If we’re talking about ‘ambition’, that translates into high standards, and that in turn means paying attention to every single area of the club and ensuring that things are as good as they can be, from ticketing, to the online store, to disabled access and customer services.
Although it’s only twenty six years old, our home stadium is thoroughly run down in areas, tired and faded in others, and generally in need of sprucing up.
In an ideal world, the entire concourse area would be ripped out and rebuilt from the ground up, with a wider range of catering options, cleaner toilets, better lighting, and please God, the removal of the atrocious mural that depicts several Sunderland greats in a way that would shame a Year 8 art student who’d been let loose with a can of spray paint.
Outside of the stadium itself, I’d love to see a proper, dedicated fan zone of some kind, whether that’s a Sunderland themed bar/restaurant or something different. I think such a facility would give the fans a chance to get into an excited match day mood before they’ve even walked through the turnstiles.
Again, this would strengthen the relationship between the club and the supporters. Give them quality, show the fans that they matter and that their loyalty isn’t being taken for granted, and they’ll respond favourably.
It might sound a little bit finicky to be complaining about the condition of the stadium (“It’s good enough and it doesn’t really matter!” some people would doubtless claim), but if we want to continue to progress as a club and show that we’re truly heading down a new path, I think it’s something that should be considered very seriously.
Back in 1998, Bob Murray was hailed for moving us to the Stadium of Light and enabling Peter Reid to build a team that was ‘fit to grace the stadium’, and there’s no doubt that our current owner could do something similar in 2023.
On the pitch, we currently have a team that we can all be proud of, and I think our Wearside home should be brought up to a similar standard by Kyril Louis-Dreyfus and his team. It would bring huge benefits and very little downside.
Tom Albrighton says…
If I could change one thing, it would have to be the badge.
In an age where merchandising and becoming a ‘brand’ is everything, Sunderland seem to be miles behind the curve.
Due to a host of reasons in the last few years, fans have seen the classic ship design as much as they have the club’s current jumbled and overly busy crest. When comparing the two, it’s a no brainer as to which is the cleaner, crisper and more relevant design, and to my mind is more synonymous with the club.

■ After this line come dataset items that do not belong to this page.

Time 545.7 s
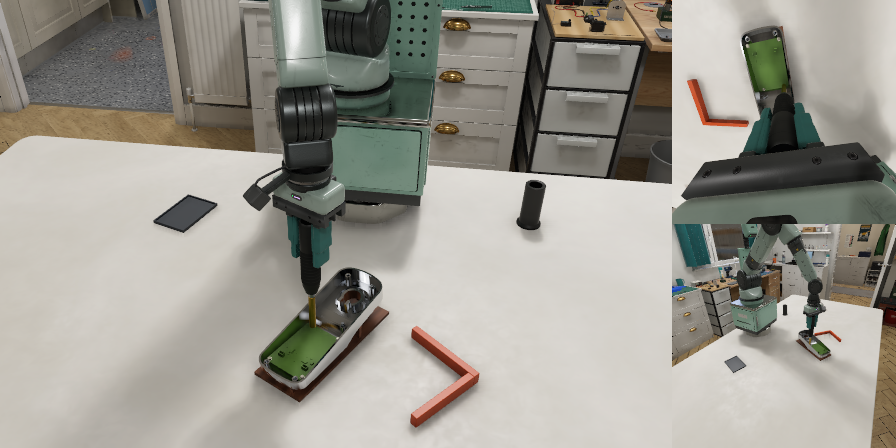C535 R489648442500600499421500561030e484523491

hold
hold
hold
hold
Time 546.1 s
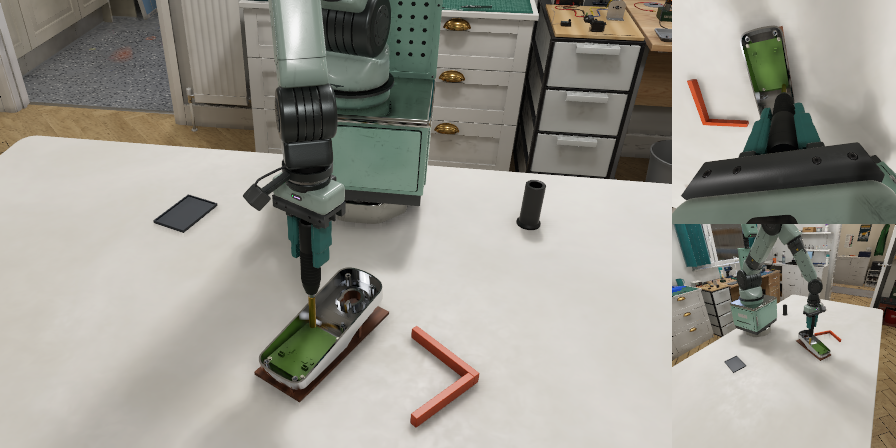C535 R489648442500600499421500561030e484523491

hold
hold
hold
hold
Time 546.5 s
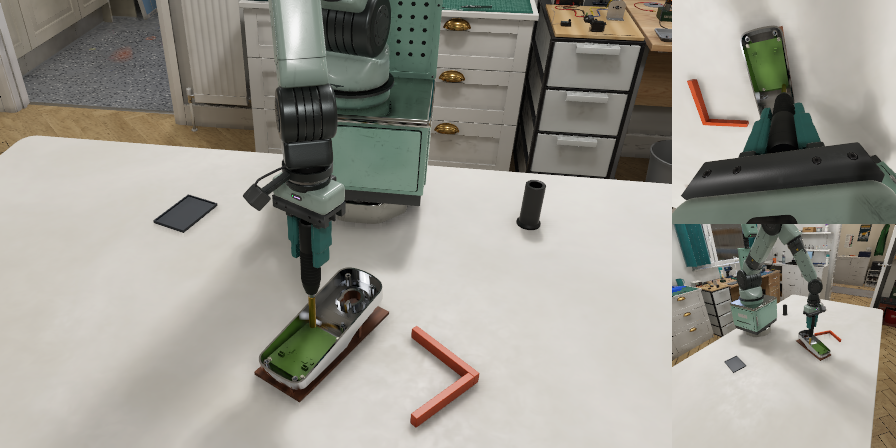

As the club will be looking to clean up its messy commercial operations, a new (preferably old) badge would go a long way into helping ease the difficulties in badge reproduction on both kits and merchandise.
The club seem to have toyed with the idea in recent months anyway, with the retro Avec training gear proving as popular as ever.
It seems simple but it could also be something more meaningful, especially if fan consensus was to return to the old ship crest.